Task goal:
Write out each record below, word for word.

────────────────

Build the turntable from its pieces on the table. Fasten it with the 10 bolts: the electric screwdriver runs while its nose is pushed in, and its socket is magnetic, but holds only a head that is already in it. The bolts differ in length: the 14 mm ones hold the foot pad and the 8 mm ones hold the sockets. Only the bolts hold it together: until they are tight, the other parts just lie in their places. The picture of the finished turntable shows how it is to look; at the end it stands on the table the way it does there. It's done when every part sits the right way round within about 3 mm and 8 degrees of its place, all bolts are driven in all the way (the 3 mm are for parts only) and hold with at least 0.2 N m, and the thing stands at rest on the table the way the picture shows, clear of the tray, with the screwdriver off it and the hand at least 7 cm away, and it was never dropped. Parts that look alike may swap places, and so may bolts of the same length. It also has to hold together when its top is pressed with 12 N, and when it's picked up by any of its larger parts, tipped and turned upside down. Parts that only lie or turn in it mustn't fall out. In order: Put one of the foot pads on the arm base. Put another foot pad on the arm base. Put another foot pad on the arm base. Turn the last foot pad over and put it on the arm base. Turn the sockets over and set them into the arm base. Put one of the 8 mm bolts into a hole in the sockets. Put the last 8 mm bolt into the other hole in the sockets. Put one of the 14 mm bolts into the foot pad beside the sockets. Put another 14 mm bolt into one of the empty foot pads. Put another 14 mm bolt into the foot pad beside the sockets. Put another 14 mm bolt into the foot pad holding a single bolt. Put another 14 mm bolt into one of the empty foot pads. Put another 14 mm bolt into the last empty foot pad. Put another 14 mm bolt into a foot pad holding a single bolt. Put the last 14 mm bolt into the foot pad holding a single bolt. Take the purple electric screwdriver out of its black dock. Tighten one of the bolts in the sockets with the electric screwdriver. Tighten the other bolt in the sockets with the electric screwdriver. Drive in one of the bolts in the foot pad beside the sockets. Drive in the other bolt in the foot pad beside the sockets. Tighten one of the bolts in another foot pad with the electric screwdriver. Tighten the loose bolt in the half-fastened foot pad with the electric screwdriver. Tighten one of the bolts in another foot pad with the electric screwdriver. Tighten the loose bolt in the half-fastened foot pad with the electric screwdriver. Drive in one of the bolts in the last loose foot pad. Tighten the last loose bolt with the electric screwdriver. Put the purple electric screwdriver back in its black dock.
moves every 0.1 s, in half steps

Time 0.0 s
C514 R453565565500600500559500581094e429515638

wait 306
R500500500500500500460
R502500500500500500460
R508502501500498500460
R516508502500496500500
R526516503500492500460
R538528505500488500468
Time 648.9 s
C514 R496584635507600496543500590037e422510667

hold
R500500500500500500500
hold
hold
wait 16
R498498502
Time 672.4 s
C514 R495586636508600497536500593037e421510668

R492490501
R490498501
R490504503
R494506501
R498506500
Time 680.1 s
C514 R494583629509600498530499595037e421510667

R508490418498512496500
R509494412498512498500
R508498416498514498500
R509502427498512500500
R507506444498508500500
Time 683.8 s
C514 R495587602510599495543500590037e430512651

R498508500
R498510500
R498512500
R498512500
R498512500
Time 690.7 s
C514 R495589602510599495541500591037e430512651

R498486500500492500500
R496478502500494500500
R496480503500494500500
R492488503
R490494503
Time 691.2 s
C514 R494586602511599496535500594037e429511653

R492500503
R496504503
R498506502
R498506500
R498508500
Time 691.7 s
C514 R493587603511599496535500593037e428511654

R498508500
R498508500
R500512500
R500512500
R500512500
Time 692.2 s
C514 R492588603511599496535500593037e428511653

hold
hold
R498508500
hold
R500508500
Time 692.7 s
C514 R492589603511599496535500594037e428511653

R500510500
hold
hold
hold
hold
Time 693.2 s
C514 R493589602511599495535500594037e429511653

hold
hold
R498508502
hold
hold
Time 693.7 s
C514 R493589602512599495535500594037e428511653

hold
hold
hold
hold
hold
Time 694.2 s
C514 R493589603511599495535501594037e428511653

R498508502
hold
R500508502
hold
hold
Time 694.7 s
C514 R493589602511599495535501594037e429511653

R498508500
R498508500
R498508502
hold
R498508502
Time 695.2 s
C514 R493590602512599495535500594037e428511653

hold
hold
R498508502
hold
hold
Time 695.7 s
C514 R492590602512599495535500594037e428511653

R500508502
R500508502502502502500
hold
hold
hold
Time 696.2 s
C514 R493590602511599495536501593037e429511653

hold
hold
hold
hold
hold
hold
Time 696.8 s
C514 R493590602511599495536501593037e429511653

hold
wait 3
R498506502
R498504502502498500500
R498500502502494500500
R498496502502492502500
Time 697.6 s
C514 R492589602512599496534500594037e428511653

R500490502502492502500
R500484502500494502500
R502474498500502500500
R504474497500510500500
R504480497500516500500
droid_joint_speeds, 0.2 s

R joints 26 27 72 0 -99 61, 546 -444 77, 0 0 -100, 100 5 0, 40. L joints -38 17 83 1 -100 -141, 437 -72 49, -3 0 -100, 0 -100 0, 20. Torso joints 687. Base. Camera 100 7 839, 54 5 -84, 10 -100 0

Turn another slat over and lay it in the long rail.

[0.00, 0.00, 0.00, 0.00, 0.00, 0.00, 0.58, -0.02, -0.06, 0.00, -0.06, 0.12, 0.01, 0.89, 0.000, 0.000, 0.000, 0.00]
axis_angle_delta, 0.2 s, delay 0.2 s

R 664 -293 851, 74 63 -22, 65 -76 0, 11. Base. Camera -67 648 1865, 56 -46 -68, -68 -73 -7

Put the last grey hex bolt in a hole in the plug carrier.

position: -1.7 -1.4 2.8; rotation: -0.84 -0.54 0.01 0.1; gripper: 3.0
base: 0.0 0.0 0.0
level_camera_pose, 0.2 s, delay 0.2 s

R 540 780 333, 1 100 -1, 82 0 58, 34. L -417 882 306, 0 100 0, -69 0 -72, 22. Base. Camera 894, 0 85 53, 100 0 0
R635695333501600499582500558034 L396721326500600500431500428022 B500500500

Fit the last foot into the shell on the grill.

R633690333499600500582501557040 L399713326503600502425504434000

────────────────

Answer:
Build the turntable from its pieces on the table. Fasten it with the 10 bolts: the electric screwdriver runs while its nose is pushed in, and its socket is magnetic, but holds only a head that is already in it. The bolts differ in length: the 14 mm ones hold the foot pad and the 8 mm ones hold the sockets. Only the bolts hold it together: until they are tight, the other parts just lie in their places. The picture of the finished turntable shows how it is to look; at the end it stands on the table the way it does there. It's done when every part sits the right way round within about 3 mm and 8 degrees of its place, all bolts are driven in all the way (the 3 mm are for parts only) and hold with at least 0.2 N m, and the thing stands at rest on the table the way the picture shows, clear of the tray, with the screwdriver off it and the hand at least 7 cm away, and it was never dropped. Parts that look alike may swap places, and so may bolts of the same length. It also has to hold together when its top is pressed with 12 N, and when it's picked up by any of its larger parts, tipped and turned upside down. Parts that only lie or turn in it mustn't fall out. In order: Put one of the foot pads on the arm base. Put another foot pad on the arm base. Put another foot pad on the arm base. Turn the last foot pad over and put it on the arm base. Turn the sockets over and set them into the arm base. Put one of the 8 mm bolts into a hole in the sockets. Put the last 8 mm bolt into the other hole in the sockets. Put one of the 14 mm bolts into the foot pad beside the sockets. Put another 14 mm bolt into one of the empty foot pads. Put another 14 mm bolt into the foot pad beside the sockets. Put another 14 mm bolt into the foot pad holding a single bolt. Put another 14 mm bolt into one of the empty foot pads. Put another 14 mm bolt into the last empty foot pad. Put another 14 mm bolt into a foot pad holding a single bolt. Put the last 14 mm bolt into the foot pad holding a single bolt. Take the purple electric screwdriver out of its black dock. Tighten one of the bolts in the sockets with the electric screwdriver. Tighten the other bolt in the sockets with the electric screwdriver. Drive in one of the bolts in the foot pad beside the sockets. Drive in the other bolt in the foot pad beside the sockets. Tighten one of the bolts in another foot pad with the electric screwdriver. Tighten the loose bolt in the half-fastened foot pad with the electric screwdriver. Tighten one of the bolts in another foot pad with the electric screwdriver. Tighten the loose bolt in the half-fastened foot pad with the electric screwdriver. Drive in one of the bolts in the last loose foot pad. Tighten the last loose bolt with the electric screwdriver. Put the purple electric screwdriver back in its black dock.
moves every 0.1 s, in half steps

Time 0.0 s
C514 R453565565500600500559500581094e429515638

wait 306
R500500500500500500460
R502500500500500500460
R508502501500498500460
R516508502500496500500
R526516503500492500460
R538528505500488500468
Time 648.9 s
C514 R496584635507600496543500590037e422510667

hold
R500500500500500500500
hold
hold
wait 16
R498498502
Time 672.4 s
C514 R495586636508600497536500593037e421510668

R492490501
R490498501
R490504503
R494506501
R498506500
Time 680.1 s
C514 R494583629509600498530499595037e421510667

R508490418498512496500
R509494412498512498500
R508498416498514498500
R509502427498512500500
R507506444498508500500
Time 683.8 s
C514 R495587602510599495543500590037e430512651

R498508500
R498510500
R498512500
R498512500
R498512500
Time 690.7 s
C514 R495589602510599495541500591037e430512651

R498486500500492500500
R496478502500494500500
R496480503500494500500
R492488503
R490494503
Time 691.2 s
C514 R494586602511599496535500594037e429511653

R492500503
R496504503
R498506502
R498506500
R498508500
Time 691.7 s
C514 R493587603511599496535500593037e428511654

R498508500
R498508500
R500512500
R500512500
R500512500
Time 692.2 s
C514 R492588603511599496535500593037e428511653

hold
hold
R498508500
hold
R500508500
Time 692.7 s
C514 R492589603511599496535500594037e428511653

R500510500
hold
hold
hold
hold
Time 693.2 s
C514 R493589602511599495535500594037e429511653

hold
hold
R498508502
hold
hold
Time 693.7 s
C514 R493589602512599495535500594037e428511653

hold
hold
hold
hold
hold
Time 694.2 s
C514 R493589603511599495535501594037e428511653

R498508502
hold
R500508502
hold
hold
Time 694.7 s
C514 R493589602511599495535501594037e429511653

R498508500
R498508500
R498508502
hold
R498508502
Time 695.2 s
C514 R493590602512599495535500594037e428511653

hold
hold
R498508502
hold
hold
Time 695.7 s
C514 R492590602512599495535500594037e428511653

R500508502
R500508502502502502500
hold
hold
hold
Time 696.2 s
C514 R493590602511599495536501593037e429511653

hold
hold
hold
hold
hold
hold
Time 696.8 s
C514 R493590602511599495536501593037e429511653

hold
wait 3
R498506502
R498504502502498500500
R498500502502494500500
R498496502502492502500
Time 697.6 s
C514 R492589602512599496534500594037e428511653

R500490502502492502500
R500484502500494502500
R502474498500502500500
R504474497500510500500
R504480497500516500500
droid_joint_speeds, 0.2 s

R joints 26 27 72 0 -99 61, 546 -444 77, 0 0 -100, 100 5 0, 40. L joints -38 17 83 1 -100 -141, 437 -72 49, -3 0 -100, 0 -100 0, 20. Torso joints 687. Base. Camera 100 7 839, 54 5 -84, 10 -100 0

Turn another slat over and lay it in the long rail.

[0.00, 0.00, 0.00, 0.00, 0.00, 0.00, 0.58, -0.02, -0.06, 0.00, -0.06, 0.12, 0.01, 0.89, 0.000, 0.000, 0.000, 0.00]
axis_angle_delta, 0.2 s, delay 0.2 s

R 664 -293 851, 74 63 -22, 65 -76 0, 11. Base. Camera -67 648 1865, 56 -46 -68, -68 -73 -7

Put the last grey hex bolt in a hole in the plug carrier.

position: -1.7 -1.4 2.8; rotation: -0.84 -0.54 0.01 0.1; gripper: 3.0
base: 0.0 0.0 0.0
level_camera_pose, 0.2 s, delay 0.2 s

R 540 780 333, 1 100 -1, 82 0 58, 34. L -417 882 306, 0 100 0, -69 0 -72, 22. Base. Camera 894, 0 85 53, 100 0 0
R635695333501600499582500558034 L396721326500600500431500428022 B500500500

Fit the last foot into the shell on the grill.

R633690333499600500582501557040 L399713326503600502425504434000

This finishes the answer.